2. which sales rep closed that big deal 5 years ago in Dubai?
3. what known person-of-interest met with the ambassador’s staff in Vienna?
data paths
1. which truck delivered the stale beer to Wrigley Field?
2. which supplier were the critically failing part of the most often defective products sourced from?
3. what is the pattern of life intersection of two persons-of-interest?
general background knowledge
1. what is the capital of Bhutan?
2. did Flannery Clark pin at Upperville Horse & Colt Show in 2023?
3. Where was Boutros Boutros-Ghali born and what was his mother’s name?
predictive
1. which accounts will churn in the next 45 days?
2. how many patients with condition X, treated by plan Y, and admitted last month will return to the hospital in the next 30 days?
3. will person of interest 12345 visit the coffee shop near his house in the next 48 hours?
causal (i.e., anomaly detection, RCA, time-series outliers, etc.)
1. which of the shipments from Plant X of drugs A or B have been held up in batch quarantine for unusual reasons?
2. are there any significant deviations in the financial transaction history of our new customer, Shady Offshore LLC?
geospatial
1. what is the chance that shipment ABC312 can be disrupted by seasonal flooding in the next week
2. which of the fishing trawlers in grid ABC off the Honduran coast are suspicious?
3. is there a littoral zone suitable for amphibious training exercises in a NATO country next spring, given existing resource constraints?

I discuss these and other types of analytic question that Voicebox is committed to and already answers in The Stardog Voicebox Vision in Full.

Ask the Right Questions or Fail

Not only can we differentiate one GenAI app from another by considering their UX and their addressable data, but also by thinking carefully about what sorts of question they can answer.

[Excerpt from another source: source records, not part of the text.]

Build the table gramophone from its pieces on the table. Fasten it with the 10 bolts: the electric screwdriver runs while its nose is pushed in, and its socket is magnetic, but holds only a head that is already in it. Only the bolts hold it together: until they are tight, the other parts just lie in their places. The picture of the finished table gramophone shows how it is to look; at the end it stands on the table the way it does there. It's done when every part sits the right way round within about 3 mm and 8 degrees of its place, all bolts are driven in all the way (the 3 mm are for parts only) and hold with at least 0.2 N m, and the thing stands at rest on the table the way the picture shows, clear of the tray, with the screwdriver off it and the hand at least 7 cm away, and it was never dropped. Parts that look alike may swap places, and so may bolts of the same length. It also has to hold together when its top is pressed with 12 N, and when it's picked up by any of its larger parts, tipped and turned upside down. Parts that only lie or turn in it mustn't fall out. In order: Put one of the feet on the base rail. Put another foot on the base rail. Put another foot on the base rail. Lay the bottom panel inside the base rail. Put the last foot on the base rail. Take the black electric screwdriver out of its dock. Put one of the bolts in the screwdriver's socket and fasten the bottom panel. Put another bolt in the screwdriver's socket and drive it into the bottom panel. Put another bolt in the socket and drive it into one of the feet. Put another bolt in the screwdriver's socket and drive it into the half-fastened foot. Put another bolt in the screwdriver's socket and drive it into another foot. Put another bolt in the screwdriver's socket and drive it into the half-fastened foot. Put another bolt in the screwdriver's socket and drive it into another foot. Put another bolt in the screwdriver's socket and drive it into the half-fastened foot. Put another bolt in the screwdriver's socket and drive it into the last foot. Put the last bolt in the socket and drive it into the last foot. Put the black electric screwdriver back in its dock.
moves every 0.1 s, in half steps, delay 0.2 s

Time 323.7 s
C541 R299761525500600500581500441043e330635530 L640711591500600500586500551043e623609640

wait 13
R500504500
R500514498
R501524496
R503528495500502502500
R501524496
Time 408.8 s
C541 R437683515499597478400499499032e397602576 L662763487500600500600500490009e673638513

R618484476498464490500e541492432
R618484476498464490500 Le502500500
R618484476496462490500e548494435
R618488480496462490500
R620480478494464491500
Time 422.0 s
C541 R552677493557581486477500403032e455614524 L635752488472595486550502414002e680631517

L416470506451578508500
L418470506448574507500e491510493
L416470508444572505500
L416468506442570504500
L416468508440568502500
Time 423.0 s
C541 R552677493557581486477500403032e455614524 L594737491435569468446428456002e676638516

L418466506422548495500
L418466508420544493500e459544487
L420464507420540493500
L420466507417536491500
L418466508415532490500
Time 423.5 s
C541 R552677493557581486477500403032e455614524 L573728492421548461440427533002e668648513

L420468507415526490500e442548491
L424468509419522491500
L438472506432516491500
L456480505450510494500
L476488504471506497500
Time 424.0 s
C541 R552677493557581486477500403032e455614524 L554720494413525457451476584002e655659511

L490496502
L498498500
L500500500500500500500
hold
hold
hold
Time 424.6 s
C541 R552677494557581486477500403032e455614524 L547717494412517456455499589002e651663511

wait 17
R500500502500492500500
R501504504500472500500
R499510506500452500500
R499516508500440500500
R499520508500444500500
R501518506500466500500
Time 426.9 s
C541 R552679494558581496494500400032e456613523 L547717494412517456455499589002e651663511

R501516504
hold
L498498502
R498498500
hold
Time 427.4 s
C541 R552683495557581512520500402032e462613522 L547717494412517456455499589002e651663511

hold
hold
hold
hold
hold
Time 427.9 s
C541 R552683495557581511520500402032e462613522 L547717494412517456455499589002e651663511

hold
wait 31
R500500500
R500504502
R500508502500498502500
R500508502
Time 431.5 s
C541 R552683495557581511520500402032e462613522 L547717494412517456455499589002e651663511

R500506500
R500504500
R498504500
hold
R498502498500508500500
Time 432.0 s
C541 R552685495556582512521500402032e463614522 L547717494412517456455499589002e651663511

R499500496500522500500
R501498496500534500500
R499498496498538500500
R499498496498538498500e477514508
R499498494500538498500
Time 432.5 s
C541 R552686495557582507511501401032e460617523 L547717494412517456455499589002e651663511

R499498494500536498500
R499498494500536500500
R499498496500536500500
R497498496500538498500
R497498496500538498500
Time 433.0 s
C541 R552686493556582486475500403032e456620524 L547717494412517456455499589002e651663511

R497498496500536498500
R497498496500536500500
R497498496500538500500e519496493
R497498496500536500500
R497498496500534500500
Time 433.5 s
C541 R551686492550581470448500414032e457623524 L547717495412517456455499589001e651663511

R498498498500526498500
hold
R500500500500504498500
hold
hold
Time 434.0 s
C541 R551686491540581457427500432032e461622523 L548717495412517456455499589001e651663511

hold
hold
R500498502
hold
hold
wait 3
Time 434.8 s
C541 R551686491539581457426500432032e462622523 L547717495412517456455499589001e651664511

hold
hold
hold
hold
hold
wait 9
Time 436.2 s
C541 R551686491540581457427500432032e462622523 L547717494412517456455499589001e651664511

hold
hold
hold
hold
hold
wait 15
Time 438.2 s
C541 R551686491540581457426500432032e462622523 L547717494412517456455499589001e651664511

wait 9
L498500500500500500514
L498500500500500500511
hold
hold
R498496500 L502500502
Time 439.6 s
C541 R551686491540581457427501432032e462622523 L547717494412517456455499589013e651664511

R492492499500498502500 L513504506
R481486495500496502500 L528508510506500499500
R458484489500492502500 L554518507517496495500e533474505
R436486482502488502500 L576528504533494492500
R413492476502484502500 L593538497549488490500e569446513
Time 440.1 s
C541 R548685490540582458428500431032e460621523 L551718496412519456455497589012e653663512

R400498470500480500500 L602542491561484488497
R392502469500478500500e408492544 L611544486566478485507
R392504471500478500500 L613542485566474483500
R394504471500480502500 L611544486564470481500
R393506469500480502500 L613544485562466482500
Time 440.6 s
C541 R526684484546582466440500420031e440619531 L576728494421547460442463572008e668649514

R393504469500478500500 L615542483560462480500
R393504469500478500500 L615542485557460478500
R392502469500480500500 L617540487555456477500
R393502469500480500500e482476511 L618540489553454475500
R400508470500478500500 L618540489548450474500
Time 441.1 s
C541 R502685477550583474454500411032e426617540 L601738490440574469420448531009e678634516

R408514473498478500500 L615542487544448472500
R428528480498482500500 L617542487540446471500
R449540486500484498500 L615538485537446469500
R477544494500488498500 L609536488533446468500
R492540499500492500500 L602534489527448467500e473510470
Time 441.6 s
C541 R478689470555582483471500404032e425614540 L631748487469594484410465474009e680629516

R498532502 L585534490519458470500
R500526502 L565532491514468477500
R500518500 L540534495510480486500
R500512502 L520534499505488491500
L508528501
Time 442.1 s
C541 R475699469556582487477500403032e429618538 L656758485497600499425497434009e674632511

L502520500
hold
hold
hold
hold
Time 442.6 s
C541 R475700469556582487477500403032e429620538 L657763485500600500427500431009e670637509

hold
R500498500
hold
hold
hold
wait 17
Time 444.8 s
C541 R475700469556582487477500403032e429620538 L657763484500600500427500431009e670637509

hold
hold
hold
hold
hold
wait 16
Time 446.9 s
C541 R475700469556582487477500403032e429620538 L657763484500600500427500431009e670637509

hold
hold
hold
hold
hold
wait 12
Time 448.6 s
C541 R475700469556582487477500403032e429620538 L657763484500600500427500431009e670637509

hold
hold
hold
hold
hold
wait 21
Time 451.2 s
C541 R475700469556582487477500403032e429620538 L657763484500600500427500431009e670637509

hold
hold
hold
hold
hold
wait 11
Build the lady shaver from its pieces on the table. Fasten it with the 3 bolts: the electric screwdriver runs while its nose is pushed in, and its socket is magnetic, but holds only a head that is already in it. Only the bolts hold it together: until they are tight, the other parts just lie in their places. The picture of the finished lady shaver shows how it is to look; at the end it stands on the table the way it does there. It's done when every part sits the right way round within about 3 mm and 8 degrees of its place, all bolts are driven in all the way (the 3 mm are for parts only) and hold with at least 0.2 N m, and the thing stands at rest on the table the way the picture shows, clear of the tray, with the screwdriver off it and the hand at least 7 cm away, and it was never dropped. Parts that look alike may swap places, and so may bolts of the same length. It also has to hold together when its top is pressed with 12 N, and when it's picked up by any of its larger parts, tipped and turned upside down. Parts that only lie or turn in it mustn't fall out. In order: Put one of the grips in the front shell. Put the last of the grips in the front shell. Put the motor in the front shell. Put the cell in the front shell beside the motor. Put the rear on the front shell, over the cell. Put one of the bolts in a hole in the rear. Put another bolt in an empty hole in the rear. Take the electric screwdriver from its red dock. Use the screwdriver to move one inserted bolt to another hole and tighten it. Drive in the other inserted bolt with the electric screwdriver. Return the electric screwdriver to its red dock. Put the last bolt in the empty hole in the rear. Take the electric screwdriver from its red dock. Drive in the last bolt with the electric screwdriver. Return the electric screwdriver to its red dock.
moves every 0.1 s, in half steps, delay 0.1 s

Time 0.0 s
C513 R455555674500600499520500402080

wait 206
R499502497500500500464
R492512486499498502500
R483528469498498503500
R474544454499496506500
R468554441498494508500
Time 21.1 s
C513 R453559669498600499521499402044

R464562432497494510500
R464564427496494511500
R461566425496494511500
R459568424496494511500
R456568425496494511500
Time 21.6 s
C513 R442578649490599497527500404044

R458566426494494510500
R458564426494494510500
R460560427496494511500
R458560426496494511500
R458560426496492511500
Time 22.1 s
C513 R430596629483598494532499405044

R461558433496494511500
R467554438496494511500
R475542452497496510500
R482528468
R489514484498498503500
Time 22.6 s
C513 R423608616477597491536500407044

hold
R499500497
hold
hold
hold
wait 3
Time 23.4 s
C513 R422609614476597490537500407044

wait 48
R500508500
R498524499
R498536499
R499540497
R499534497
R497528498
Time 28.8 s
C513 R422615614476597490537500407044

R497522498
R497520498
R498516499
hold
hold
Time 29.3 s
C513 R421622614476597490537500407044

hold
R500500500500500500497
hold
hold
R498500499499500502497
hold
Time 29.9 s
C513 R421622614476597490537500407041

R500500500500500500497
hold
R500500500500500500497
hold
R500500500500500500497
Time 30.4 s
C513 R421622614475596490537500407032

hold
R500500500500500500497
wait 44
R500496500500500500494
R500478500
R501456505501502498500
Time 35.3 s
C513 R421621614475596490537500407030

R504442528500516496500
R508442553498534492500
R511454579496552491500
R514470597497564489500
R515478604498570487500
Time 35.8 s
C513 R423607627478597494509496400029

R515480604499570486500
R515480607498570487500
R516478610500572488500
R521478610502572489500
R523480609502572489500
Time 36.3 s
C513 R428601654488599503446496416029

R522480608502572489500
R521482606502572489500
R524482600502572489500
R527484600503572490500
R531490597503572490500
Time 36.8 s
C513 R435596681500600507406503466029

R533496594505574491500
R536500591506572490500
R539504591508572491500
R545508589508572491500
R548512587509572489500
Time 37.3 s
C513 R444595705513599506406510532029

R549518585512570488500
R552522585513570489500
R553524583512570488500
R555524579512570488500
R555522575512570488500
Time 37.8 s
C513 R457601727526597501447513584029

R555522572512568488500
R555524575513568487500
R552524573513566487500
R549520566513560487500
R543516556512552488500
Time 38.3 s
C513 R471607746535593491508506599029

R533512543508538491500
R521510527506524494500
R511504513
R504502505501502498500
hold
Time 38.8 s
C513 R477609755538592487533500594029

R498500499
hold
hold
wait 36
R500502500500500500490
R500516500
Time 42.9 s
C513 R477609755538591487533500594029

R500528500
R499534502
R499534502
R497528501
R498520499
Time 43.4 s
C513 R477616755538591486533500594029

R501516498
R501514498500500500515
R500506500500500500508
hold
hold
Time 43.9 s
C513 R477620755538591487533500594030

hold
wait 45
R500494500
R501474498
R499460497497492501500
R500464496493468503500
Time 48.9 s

For example, Github Copilot either can or eventually will be able to answer questions about SDLC like “is this pull request valid with respect to our coding standards?” and “what code is licensed with AGPL or another ‘viral’ license type?”

And that’s a quite different kind of experience for the user than the six questions types that Voicebox is concerned with, described above, since Voicebox is an AI data assistant and not a software engineering copilot—and this would be helpful and true even if, counter-factually, they had the exact same UX.